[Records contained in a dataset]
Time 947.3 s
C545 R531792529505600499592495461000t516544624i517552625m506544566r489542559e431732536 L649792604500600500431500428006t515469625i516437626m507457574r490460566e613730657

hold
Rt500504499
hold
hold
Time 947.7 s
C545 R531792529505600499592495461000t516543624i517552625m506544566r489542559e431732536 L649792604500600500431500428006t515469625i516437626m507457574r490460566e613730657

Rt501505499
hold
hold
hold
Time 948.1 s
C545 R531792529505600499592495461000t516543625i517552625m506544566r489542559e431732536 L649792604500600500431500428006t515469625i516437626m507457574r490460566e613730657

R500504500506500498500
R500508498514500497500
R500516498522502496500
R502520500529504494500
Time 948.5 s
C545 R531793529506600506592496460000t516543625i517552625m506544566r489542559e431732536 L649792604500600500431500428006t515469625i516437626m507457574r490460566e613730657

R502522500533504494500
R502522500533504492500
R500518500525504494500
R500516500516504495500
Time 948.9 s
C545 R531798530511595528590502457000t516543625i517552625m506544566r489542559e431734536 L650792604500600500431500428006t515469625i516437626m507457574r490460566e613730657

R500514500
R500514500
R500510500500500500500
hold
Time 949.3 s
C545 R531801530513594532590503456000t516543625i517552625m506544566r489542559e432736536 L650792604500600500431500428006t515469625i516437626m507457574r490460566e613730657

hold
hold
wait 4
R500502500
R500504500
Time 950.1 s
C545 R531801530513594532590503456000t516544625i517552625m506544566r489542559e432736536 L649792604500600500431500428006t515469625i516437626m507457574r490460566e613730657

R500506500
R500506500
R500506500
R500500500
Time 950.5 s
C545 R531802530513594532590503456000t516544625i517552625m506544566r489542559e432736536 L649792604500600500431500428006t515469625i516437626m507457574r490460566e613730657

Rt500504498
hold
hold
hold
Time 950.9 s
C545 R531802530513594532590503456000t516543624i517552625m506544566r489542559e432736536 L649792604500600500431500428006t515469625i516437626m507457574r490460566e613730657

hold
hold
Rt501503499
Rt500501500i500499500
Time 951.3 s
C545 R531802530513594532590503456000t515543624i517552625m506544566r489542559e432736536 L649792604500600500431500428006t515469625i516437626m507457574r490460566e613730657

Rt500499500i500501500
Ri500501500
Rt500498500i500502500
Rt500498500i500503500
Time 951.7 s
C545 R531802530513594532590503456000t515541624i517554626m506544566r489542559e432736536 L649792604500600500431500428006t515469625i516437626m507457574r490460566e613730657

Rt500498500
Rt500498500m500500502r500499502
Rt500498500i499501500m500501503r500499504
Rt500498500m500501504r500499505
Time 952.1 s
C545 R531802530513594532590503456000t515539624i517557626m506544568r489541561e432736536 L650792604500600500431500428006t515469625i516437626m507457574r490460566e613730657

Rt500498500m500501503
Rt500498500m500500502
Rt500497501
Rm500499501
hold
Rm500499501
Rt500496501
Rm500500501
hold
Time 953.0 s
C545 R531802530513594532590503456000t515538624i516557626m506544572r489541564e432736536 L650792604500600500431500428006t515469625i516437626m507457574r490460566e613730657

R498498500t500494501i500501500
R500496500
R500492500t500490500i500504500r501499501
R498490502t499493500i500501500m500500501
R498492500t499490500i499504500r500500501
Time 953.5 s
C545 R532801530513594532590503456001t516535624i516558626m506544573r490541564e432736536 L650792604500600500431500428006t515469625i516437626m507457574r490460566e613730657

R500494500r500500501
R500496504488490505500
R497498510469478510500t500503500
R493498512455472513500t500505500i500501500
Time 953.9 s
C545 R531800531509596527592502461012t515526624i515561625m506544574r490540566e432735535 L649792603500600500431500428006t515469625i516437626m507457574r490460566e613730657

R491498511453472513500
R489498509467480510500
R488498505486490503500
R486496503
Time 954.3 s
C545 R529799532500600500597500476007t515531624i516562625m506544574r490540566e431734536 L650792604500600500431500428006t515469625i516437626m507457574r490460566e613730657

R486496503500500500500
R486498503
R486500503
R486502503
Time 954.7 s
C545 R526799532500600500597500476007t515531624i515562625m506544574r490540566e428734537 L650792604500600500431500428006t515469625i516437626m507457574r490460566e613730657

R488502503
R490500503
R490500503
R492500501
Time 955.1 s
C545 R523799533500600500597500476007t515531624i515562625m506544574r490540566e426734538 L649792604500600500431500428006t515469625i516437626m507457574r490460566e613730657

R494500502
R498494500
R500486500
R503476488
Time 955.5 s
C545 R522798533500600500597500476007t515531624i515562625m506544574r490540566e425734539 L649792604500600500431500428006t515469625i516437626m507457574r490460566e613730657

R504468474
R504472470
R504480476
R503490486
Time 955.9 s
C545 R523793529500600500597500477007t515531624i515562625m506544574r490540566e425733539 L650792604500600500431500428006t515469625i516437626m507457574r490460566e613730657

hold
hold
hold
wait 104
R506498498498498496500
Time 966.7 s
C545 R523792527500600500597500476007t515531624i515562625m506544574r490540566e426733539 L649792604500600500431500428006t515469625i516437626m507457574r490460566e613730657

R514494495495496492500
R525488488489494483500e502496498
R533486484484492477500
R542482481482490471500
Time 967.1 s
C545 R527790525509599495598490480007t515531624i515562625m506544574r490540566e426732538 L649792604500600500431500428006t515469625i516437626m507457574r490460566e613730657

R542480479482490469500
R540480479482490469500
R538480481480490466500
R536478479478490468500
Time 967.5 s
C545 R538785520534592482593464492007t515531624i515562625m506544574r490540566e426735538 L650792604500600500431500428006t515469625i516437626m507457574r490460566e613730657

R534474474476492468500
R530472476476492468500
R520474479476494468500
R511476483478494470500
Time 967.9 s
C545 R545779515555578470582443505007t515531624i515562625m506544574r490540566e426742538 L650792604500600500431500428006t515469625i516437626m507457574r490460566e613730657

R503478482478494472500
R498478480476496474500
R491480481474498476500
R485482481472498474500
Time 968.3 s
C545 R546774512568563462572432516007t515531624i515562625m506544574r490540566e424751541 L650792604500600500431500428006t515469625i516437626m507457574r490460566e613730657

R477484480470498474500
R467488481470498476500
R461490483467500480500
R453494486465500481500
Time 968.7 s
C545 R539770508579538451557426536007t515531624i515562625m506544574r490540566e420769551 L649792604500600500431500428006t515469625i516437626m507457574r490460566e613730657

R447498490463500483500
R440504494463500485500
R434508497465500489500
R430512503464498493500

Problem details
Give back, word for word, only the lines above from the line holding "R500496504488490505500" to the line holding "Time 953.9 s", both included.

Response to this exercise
R500496504488490505500
R497498510469478510500t500503500
R493498512455472513500t500505500i500501500
Time 953.9 s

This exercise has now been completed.